Saturday, September 24, 2011

Clojure's PersistentHashMap on JRuby

Clojure is an impressive language. Not just succinct syntax, Clojure has immutable data types for concurrency. Such Clojure's persistent data types might be useful in some cases in other languages. A question is whether we can use Clojure data types from JRuby. The answer is yes. Below is what I tried on irb:

$ rvm jruby-1.6.4
$ irb
jruby-1.6.4 :001 > require 'java'
=> true
jruby-1.6.4 :002 > $CLASSPATH << "/Users/yoko/Tools/clojure-1.3.0"
=> ["file:/Users/yoko/Tools/clojure-1.3.0/"]
jruby-1.6.4 :003 > require 'clojure-1.3.0-slim'
=> true
jruby-1.6.4 :004 > h = {"a" => 100, "b" => 300, "c" => 200}
=> {"a"=>100, "b"=>300, "c"=>200}
jruby-1.6.4 :005 > pmap = Java::clojure.lang.PersistentHashMap.create(h)
=> {"a"=>100, "b"=>300, "c"=>200}
jruby-1.6.4 :006 > pmap.class
=> Java::ClojureLang::PersistentHashMap

OK. I could successfully create Clojure's PersistentHashMap object. PersistentHashMap implements java.util.Map interface, which means the object has all of Ruby's Hash methods.

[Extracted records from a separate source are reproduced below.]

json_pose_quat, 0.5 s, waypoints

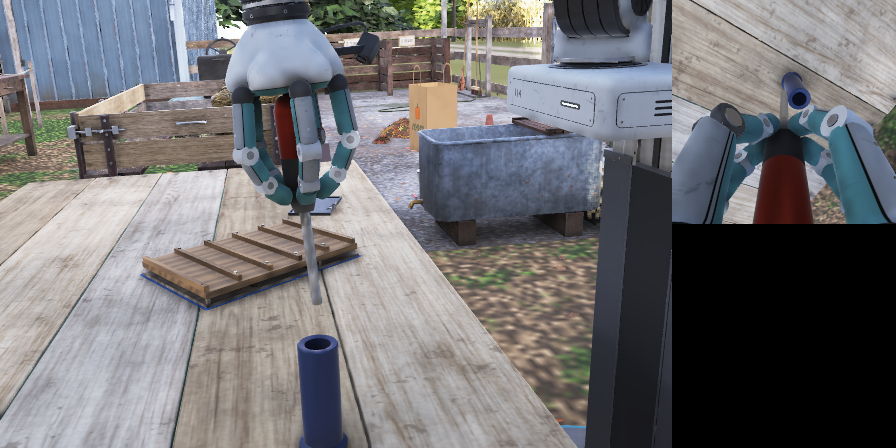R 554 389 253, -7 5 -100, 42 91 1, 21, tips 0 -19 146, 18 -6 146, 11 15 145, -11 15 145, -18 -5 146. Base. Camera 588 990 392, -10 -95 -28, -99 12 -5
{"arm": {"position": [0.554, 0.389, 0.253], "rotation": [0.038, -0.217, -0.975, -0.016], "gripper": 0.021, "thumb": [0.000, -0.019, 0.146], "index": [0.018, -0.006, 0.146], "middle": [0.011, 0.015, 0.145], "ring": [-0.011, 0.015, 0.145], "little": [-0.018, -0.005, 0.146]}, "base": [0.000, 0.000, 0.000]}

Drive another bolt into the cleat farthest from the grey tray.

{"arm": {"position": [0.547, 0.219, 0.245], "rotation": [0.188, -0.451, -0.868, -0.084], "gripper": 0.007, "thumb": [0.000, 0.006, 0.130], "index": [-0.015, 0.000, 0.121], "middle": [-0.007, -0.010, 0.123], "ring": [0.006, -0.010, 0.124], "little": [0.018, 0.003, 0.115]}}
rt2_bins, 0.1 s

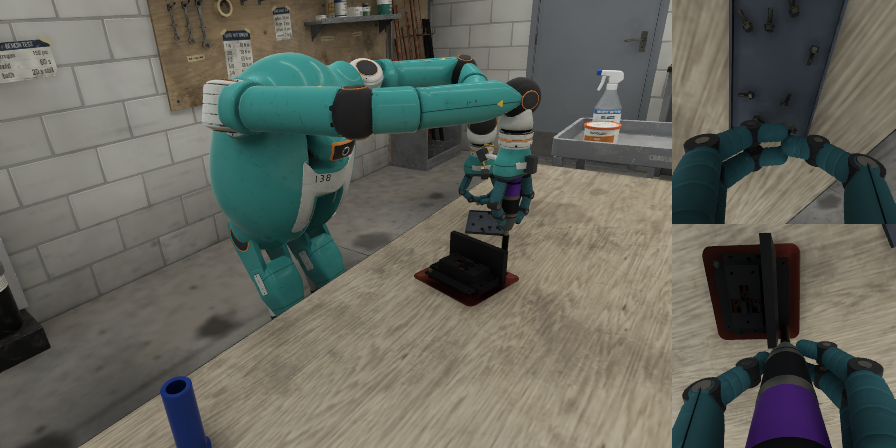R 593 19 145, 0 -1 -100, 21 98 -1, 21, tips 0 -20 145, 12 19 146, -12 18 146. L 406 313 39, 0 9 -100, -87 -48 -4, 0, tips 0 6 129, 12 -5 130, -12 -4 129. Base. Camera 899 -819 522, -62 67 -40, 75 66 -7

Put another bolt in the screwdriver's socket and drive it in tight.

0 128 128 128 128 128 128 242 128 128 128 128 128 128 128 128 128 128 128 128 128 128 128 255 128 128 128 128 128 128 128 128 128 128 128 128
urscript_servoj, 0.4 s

jruby-1.6.4 :007 > pmap.each {|k, v| puts "#{k} is #{v}"}
a is 100
b is 300
c is 200
=> {"a"=>100, "b"=>300, "c"=>200}
jruby-1.6.4 :008 > pmap.select {|k, v| k > "a"}
=> [["b", 300], ["c", 200]]
jruby-1.6.4 :009 > pmap.has_value?(400)
=> false

PersistenHasMap is immutable. So, when the method tries to change its data, Clojure raises exception:

jruby-1.6.4 :012 > pmap.delete_if {|k, v| k >= "b"}
Java::JavaLang::UnsupportedOperationException:
from clojure.lang.APersistentMap.remove(APersistentMap.java:273)
from org.jruby.java.proxies.MapJavaProxy$RubyHashMap.internalDelete(MapJavaProxy.java:157)
from org.jruby.RubyHash.delete(RubyHash.java:1407)
(snip)

This way, we can use Clojure's immutable data types on JRuby.

4 comments:

Tim said...

For this to be interesting, you'd need Clojure concurrency primitives like dosync and send, right?

yokolet said...

Yes. People are often concerned about thread safety. Clojure's idea on concurrency might work well on JRuby, too.

dr said...

Cool. For what it's worth, I recently started an experiment that exposes most of Clojure (no macros) to JRuby. Here it is. It will probably need a lot of work, especially performance, for real work, but it's kind of fun.

yokolet said...

dr: Wow, that's a nice Ruby wrapper. I think there's a way of implementing by JRuby extension. You can mix simple Ruby wrapper and extension methods.